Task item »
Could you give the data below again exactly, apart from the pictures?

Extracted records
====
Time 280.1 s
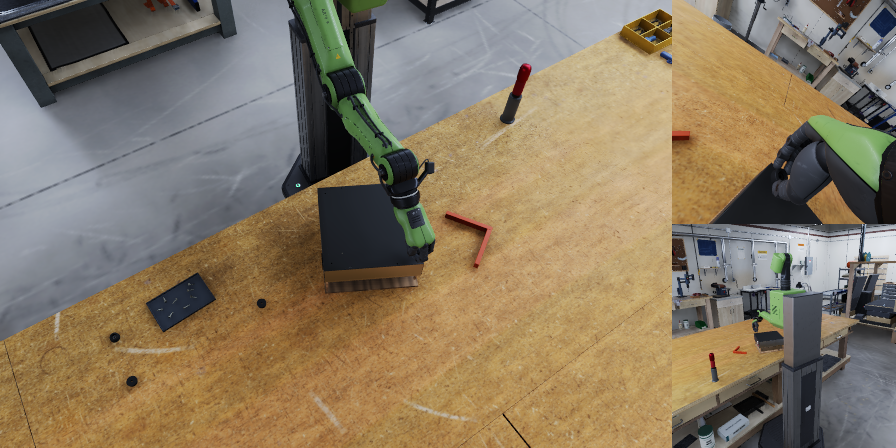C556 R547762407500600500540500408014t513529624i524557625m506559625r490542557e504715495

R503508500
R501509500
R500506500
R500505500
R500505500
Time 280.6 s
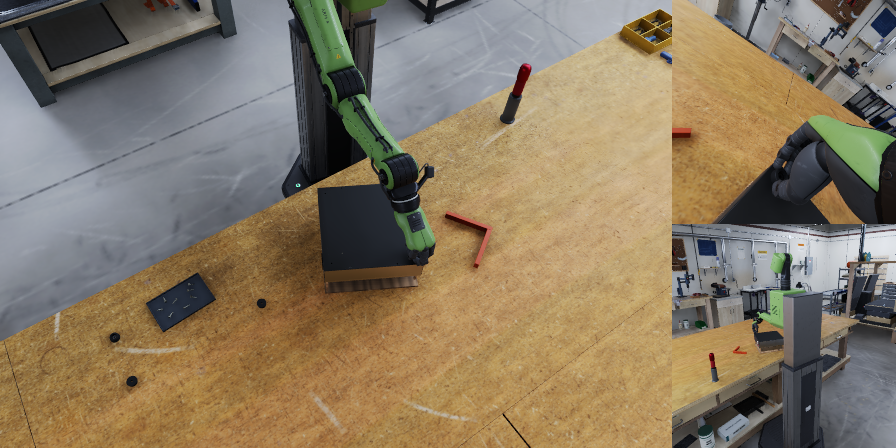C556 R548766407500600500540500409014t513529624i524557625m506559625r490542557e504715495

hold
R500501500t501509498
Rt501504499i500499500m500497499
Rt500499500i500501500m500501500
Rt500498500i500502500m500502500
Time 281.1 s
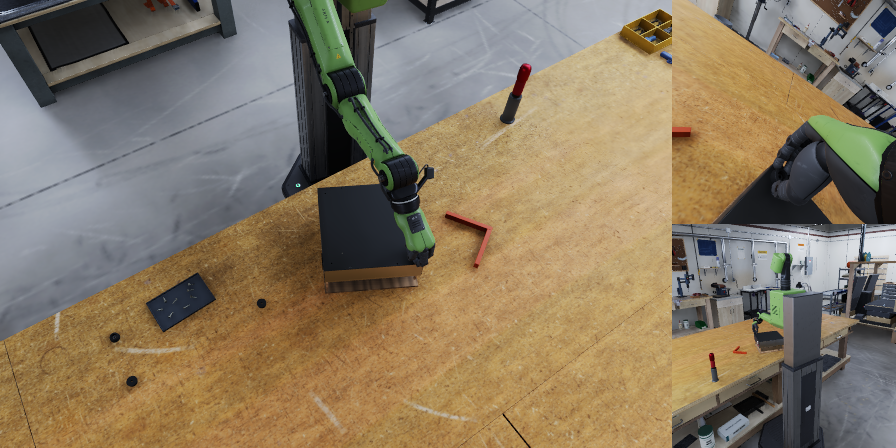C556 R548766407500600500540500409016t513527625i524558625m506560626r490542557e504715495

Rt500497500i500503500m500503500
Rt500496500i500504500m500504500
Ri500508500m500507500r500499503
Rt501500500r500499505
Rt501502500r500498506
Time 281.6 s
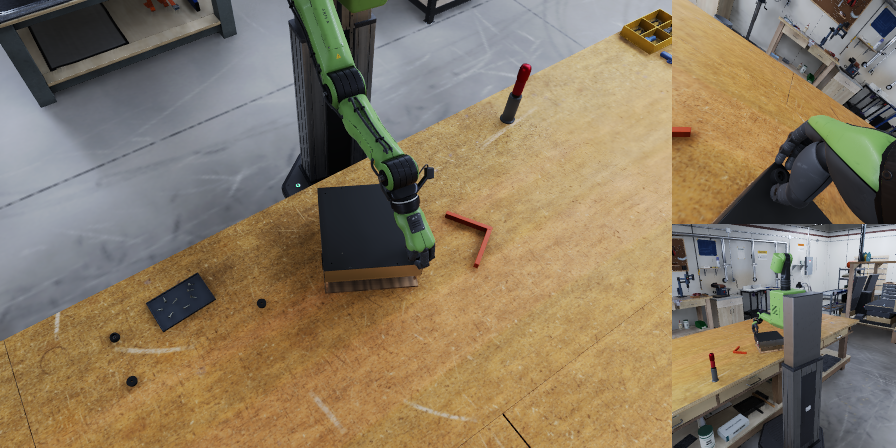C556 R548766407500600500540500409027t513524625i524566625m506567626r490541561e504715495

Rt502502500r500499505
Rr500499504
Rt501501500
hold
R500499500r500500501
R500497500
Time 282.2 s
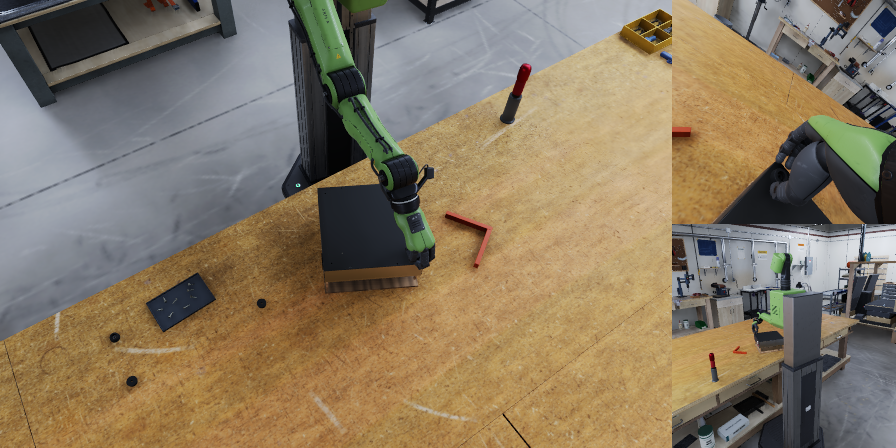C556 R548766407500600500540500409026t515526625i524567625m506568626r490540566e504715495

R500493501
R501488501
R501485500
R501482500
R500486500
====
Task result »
Time 280.1 s
C556 R547762407500600500540500408014t513529624i524557625m506559625r490542557e504715495

R503508500
R501509500
R500506500
R500505500
R500505500
Time 280.6 s
C556 R548766407500600500540500409014t513529624i524557625m506559625r490542557e504715495

hold
R500501500t501509498
Rt501504499i500499500m500497499
Rt500499500i500501500m500501500
Rt500498500i500502500m500502500
Time 281.1 s
C556 R548766407500600500540500409016t513527625i524558625m506560626r490542557e504715495

Rt500497500i500503500m500503500
Rt500496500i500504500m500504500
Ri500508500m500507500r500499503
Rt501500500r500499505
Rt501502500r500498506
Time 281.6 s
C556 R548766407500600500540500409027t513524625i524566625m506567626r490541561e504715495

Rt502502500r500499505
Rr500499504
Rt501501500
hold
R500499500r500500501
R500497500
Time 282.2 s
C556 R548766407500600500540500409026t515526625i524567625m506568626r490540566e504715495

R500493501
R501488501
R501485500
R501482500
R500486500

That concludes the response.